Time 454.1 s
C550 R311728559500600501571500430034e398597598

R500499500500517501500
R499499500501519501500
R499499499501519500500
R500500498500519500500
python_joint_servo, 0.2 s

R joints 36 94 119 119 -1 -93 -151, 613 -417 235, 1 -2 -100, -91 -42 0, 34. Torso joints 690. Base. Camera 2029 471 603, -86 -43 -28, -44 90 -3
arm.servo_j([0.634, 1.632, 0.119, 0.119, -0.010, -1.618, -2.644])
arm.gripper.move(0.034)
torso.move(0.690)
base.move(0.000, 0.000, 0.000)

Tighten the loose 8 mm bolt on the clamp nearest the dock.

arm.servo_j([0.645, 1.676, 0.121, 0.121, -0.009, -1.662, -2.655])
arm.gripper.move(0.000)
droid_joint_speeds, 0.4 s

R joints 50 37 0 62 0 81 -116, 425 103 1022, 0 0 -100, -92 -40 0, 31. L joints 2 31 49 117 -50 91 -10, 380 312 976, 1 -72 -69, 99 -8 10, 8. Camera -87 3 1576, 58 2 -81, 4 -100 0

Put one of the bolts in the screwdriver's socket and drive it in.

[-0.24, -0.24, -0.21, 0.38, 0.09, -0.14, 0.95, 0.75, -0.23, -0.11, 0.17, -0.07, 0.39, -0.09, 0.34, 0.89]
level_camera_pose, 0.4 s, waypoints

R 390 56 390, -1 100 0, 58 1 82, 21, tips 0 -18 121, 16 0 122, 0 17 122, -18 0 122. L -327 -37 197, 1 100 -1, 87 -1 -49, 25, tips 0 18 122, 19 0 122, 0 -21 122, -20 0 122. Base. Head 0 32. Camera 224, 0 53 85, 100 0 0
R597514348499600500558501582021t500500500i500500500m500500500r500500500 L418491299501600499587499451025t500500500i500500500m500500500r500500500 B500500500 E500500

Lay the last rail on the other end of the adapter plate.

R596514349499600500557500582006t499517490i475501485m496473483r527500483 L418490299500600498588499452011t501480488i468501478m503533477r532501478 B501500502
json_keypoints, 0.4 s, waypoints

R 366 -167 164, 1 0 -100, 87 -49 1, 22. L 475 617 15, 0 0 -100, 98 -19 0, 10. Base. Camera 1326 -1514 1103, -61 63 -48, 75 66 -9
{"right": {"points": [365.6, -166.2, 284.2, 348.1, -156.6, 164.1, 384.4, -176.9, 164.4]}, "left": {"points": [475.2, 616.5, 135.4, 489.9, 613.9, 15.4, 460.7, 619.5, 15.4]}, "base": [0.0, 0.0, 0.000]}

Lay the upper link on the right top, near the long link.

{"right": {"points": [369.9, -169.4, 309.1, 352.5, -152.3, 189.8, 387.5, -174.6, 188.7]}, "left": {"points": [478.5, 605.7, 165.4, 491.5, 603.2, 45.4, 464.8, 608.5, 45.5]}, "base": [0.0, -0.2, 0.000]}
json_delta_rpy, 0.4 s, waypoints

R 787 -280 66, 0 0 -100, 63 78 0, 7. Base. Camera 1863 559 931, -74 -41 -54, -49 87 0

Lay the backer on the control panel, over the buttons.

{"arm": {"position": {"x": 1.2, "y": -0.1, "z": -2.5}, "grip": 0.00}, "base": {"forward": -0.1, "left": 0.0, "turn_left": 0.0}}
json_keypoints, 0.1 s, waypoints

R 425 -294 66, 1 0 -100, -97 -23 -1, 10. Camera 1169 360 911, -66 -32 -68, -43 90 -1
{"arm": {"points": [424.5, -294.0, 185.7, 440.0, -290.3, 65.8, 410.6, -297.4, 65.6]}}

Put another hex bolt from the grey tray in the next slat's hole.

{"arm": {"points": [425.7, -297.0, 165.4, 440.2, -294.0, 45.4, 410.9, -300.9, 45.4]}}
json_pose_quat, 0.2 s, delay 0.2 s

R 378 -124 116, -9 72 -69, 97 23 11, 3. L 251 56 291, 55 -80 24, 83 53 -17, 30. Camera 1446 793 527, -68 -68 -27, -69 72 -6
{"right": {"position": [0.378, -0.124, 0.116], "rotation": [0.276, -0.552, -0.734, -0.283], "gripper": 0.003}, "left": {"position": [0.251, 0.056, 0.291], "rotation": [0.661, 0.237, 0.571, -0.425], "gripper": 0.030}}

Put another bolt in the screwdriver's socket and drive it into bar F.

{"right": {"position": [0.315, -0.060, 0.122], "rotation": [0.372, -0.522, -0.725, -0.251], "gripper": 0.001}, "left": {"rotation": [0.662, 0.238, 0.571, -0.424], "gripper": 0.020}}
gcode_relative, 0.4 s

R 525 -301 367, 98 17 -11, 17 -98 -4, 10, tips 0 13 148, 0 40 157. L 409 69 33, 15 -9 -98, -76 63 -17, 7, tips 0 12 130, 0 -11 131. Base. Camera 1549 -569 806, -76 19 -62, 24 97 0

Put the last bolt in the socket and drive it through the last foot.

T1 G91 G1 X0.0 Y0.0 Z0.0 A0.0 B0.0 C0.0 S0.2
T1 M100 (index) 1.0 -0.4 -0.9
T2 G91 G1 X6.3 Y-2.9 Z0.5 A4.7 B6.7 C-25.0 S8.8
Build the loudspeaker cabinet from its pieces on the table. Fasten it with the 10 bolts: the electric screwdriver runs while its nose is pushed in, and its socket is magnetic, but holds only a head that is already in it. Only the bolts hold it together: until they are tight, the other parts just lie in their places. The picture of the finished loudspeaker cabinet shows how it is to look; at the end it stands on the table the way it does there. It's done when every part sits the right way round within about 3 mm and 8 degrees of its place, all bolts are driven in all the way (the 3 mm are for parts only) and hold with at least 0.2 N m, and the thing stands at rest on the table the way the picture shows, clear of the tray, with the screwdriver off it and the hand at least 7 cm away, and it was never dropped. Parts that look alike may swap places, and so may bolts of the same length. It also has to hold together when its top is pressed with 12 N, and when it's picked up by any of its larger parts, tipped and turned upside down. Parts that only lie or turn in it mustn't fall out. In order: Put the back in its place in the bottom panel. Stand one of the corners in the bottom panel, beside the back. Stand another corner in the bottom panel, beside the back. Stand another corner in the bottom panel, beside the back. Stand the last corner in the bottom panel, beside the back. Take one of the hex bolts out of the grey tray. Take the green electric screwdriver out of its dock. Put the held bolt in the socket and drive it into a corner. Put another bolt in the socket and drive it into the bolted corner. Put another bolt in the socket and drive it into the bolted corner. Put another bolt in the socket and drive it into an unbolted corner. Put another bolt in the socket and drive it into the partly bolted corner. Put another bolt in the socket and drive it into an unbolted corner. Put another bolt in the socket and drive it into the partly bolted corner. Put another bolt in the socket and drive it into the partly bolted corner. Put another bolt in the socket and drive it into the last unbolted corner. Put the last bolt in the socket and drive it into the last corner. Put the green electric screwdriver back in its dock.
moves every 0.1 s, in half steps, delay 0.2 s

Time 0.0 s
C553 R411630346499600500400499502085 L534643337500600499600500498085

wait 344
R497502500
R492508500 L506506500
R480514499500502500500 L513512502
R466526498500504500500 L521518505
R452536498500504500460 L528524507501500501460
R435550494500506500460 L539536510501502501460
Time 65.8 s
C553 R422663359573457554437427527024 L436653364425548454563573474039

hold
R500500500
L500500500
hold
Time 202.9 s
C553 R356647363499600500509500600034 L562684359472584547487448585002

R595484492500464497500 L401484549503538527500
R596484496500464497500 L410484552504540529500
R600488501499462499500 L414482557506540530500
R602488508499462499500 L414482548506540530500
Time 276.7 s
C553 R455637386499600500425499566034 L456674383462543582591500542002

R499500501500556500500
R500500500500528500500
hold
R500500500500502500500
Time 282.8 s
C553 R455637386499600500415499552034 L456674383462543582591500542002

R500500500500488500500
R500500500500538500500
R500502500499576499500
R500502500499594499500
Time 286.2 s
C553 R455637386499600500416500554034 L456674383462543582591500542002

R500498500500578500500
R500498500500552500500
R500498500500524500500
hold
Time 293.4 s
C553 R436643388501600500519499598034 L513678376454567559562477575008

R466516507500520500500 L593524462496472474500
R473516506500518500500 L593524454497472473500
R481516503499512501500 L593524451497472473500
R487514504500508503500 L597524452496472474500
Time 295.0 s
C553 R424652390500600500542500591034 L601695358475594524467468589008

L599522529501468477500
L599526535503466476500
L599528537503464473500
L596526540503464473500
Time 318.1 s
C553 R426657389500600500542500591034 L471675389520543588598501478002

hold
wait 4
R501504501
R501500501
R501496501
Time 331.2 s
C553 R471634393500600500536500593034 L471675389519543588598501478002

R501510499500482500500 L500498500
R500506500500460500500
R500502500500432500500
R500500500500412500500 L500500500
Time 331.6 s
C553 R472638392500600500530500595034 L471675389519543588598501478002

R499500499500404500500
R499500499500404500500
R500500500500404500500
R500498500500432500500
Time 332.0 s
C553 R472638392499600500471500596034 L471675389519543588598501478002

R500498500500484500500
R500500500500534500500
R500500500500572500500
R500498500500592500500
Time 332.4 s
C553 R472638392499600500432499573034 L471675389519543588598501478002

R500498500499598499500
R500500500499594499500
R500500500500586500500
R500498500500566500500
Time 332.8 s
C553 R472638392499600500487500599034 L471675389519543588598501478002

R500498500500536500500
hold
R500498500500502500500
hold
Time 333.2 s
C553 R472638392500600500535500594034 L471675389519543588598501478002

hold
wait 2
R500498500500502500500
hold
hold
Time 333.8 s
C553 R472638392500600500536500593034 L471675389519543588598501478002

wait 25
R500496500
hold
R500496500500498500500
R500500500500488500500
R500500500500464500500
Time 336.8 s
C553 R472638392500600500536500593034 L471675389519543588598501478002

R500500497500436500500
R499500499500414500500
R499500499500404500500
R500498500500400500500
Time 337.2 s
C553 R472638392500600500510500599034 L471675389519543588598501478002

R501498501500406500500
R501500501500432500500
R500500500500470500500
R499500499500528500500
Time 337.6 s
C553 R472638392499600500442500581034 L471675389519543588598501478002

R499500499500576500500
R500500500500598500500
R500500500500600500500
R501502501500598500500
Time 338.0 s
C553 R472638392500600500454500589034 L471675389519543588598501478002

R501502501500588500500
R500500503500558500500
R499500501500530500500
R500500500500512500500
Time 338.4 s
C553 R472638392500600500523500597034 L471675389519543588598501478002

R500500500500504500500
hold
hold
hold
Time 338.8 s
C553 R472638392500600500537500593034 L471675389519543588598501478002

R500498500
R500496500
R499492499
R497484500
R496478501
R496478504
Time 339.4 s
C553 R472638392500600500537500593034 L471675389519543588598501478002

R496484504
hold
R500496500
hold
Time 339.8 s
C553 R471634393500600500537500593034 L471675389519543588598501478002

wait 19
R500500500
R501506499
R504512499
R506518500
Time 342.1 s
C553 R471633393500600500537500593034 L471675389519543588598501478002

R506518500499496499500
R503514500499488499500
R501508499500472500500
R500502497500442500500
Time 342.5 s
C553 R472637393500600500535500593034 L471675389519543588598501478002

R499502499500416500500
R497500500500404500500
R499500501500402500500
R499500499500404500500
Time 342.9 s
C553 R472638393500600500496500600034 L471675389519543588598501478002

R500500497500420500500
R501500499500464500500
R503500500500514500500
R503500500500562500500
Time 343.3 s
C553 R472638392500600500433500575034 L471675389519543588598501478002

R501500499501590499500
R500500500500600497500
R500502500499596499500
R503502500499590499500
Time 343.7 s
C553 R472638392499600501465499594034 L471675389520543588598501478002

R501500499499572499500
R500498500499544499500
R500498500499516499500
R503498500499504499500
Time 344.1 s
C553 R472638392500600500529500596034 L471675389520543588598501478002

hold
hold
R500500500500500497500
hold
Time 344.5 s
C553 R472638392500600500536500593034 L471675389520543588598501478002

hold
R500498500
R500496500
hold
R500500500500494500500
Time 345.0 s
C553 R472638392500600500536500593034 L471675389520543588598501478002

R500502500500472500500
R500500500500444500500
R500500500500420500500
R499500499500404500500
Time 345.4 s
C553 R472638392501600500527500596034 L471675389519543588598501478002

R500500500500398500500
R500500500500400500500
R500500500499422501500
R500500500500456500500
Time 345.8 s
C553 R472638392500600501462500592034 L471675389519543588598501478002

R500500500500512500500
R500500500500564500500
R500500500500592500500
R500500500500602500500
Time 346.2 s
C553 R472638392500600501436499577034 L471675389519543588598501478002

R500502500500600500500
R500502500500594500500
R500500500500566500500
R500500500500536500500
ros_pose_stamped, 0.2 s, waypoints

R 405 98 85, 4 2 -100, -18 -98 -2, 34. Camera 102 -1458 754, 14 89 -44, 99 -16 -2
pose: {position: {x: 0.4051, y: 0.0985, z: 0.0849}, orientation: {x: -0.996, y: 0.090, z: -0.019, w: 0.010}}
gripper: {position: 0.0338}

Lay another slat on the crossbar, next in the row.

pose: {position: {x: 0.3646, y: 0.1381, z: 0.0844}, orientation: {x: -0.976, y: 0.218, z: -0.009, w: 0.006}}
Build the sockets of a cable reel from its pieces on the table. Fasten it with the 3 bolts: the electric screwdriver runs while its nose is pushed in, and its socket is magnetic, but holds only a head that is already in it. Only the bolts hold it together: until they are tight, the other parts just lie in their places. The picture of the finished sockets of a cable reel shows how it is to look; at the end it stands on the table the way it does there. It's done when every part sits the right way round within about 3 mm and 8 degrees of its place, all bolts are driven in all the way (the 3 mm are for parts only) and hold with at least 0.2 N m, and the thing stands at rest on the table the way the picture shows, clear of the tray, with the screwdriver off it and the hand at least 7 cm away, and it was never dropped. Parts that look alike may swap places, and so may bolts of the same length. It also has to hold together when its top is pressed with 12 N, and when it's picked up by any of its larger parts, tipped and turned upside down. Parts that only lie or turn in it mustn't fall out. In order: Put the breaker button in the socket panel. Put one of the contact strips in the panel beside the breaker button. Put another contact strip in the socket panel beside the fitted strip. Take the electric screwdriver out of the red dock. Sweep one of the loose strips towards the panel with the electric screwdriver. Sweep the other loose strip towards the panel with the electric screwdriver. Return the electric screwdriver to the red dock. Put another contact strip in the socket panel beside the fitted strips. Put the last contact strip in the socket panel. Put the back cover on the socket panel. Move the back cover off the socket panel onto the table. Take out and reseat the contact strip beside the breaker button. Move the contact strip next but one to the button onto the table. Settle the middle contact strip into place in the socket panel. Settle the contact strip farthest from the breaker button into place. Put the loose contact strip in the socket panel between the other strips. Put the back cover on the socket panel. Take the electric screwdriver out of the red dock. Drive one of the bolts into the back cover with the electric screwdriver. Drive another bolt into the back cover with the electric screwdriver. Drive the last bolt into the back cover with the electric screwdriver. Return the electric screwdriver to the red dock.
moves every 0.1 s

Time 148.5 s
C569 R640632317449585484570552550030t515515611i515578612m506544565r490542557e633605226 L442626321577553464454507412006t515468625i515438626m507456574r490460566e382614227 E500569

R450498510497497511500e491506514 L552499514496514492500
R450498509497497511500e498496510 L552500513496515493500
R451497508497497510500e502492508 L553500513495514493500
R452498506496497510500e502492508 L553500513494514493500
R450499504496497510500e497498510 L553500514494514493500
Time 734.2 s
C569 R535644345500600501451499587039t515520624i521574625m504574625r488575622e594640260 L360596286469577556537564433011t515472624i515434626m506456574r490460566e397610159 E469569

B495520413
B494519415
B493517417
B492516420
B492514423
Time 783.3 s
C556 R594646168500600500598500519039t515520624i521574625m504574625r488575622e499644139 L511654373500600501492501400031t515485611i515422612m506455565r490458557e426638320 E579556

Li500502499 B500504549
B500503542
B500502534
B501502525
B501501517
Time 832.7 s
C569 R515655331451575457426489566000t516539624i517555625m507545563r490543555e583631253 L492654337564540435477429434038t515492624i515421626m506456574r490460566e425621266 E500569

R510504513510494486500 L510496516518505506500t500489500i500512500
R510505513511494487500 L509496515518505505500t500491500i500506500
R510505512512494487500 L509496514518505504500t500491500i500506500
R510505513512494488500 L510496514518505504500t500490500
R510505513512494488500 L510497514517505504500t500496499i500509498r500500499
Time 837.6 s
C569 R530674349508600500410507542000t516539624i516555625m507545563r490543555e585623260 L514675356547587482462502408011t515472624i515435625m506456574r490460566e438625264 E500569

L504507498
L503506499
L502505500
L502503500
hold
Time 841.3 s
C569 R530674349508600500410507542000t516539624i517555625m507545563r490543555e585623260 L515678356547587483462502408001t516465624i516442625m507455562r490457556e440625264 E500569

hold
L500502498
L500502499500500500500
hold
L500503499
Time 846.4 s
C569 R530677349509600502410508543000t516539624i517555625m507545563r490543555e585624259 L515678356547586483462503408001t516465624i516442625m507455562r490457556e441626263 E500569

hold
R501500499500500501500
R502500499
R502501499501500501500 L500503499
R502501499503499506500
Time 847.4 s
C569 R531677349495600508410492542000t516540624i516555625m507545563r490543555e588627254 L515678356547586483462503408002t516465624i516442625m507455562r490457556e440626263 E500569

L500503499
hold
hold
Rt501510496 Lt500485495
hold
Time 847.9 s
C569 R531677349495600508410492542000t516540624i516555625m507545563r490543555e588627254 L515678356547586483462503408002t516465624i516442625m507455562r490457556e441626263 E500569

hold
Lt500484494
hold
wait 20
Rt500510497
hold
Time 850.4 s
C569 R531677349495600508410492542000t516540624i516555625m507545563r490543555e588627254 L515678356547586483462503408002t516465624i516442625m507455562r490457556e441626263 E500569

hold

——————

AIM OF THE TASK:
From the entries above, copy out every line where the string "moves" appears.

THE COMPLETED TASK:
moves every 0.1 s, in half steps, delay 0.2 s
moves every 0.1 s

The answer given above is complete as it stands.